Now, you might put that in a letter, in an envelope. I wouldn't recommend it, but you might.

You want a fairly thick envelope if you do, to help in case someone holds your letter up to a light to read through the envelope.

And you want to fold the paper so that the sensitive information, the PIN the town name, and the bank name, are covered by as many layers as possible.

Don't make the envelope too thick, that might tempt someone to steam it open.

And write more, so that the sensitive information doesn't stick out so much. Rephrase things a little. Tell Margot about the markets you visited:
Hey, Margot, you like this postcard? This is the cliff I dove off today! Got a selfie, but the internet connection is terrible at the hotel. Still, you may get the selfie in e-mail before you get this.

Acapulco is GREAT! Fantastic markets. Good bargaining, although I'm sure we're being too nice and still paying too much.

We're having so much fun, we're extending a week.
Got a favor to ask, and I'll bet you can guess. In fact, you're probably calling me irresponsible for extending with the cat in the kennel and all.

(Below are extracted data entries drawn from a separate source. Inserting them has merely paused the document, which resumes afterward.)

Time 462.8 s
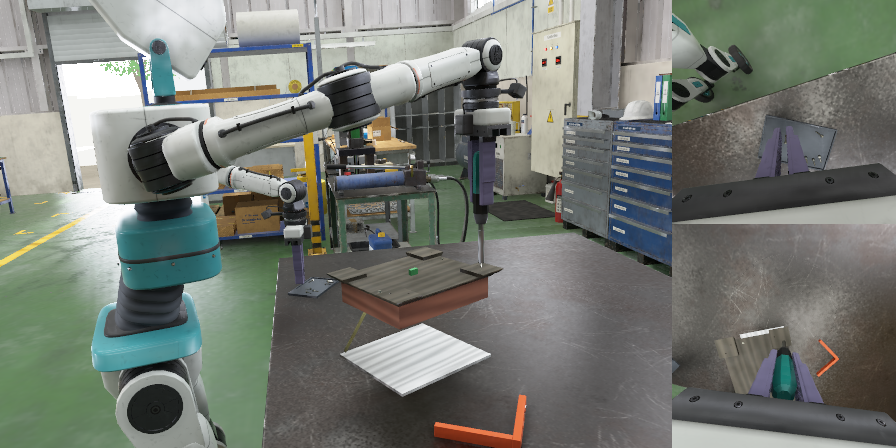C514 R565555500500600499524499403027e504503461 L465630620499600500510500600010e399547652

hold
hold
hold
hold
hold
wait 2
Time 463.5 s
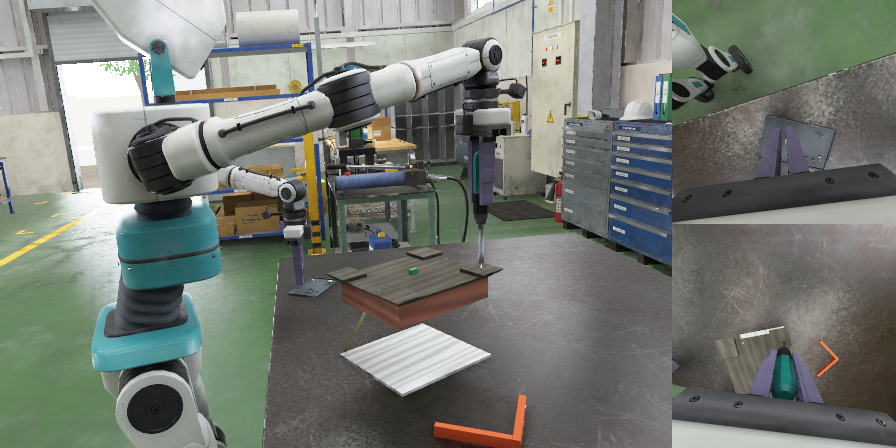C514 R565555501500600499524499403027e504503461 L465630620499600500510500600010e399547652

You know where I bank? Yeah, that ABC. I'd really appreciate it if you could get some money out for me and go check up on Snickers for me. A hundred should cover the extra time and treat for him. Give him a hug for me, huh? 7734 is the number to use at the you-know-where. (I know, it's one of my stupid calculator trick numbers and anyone who knows me could guess it quickly enough if they were trying to get into my bank account.) Maybe you should change it for me while you're getting the money out.

We found this cool leather purse that we know you'll love. The motiffs look Toltec to me, but, hey, you don't have to tell anyone where I bought it, you think?

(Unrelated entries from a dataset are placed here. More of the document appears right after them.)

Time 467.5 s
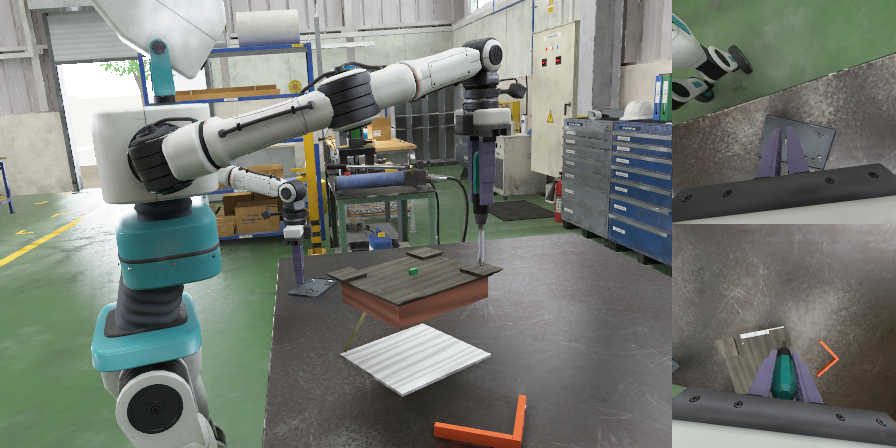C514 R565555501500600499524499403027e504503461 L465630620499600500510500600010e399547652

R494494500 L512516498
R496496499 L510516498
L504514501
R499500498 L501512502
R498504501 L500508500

We should still make it back in time for the big soccer game.

Love you loads, and give our love to Fred and the kids.

If you fold that correctly in three, there can be a layer of (mostly) non-sensitive information over both front and back of the layer with sensitive information. And the postcard can add another layer. Look at how you're folding things and putting them in the envelope.

If someone knows the information is there, it's no longer secret. But you can avoid people who don't know it's there noticing it and deciding that this letter is the one they want to steam open.

The best thing, of course, is to arrange this with Margot and the kennel before you go, so that you could just tell her, on the postcard:
Hey, Margot, this is the cliff I dove off today! Acapulco is GREAT! We're extending a week. 
Sure appreciate you looking after Snickers for us. Could you give the poor fellow a hug and my apology for leaving him there another week when you go take care of things at the kennel? 
Love you loads, George.
And if you do need to mention the bank and paying the kennel, put it in an envelope.

So, what does this have to do with e-mail?

E-mail is a lot like postcards. There is a digital "envelope", but it doesn't really cover anything. Even though they call it an envelope, it's just a few more lines of data, and anyone who can read the envelope can read what you write in the e-mail.

Who does that anyone include?

Well, system admins, the NSA, interns at your provider who have been asked to check something on the mail server, etc. Random people at your office, or roommates, etc., who have discovered certain commonly used tools like tcpdump.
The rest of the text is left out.